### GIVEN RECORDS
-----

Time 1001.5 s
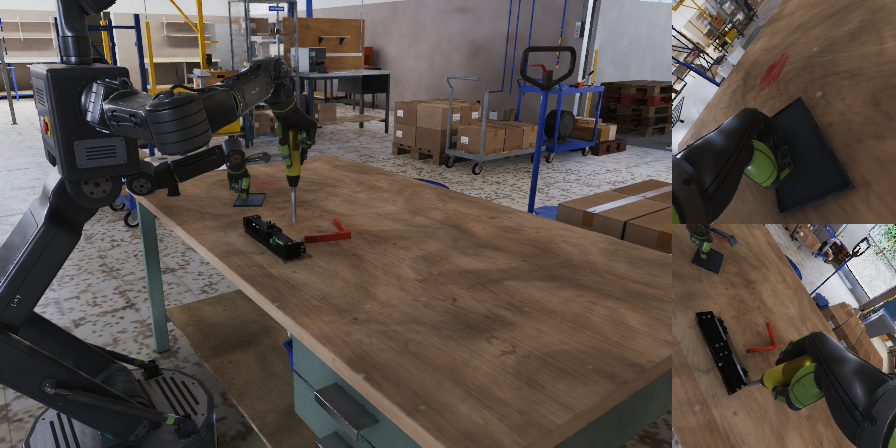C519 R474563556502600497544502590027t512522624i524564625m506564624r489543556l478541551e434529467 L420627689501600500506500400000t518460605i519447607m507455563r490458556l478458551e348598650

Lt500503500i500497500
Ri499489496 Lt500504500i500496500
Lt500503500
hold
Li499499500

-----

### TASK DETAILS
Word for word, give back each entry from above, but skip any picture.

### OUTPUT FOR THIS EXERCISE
Time 1001.5 s
C519 R474563556502600497544502590027t512522624i524564625m506564624r489543556l478541551e434529467 L420627689501600500506500400000t518460605i519447607m507455563r490458556l478458551e348598650

Lt500503500i500497500
Ri499489496 Lt500504500i500496500
Lt500503500
hold
Li499499500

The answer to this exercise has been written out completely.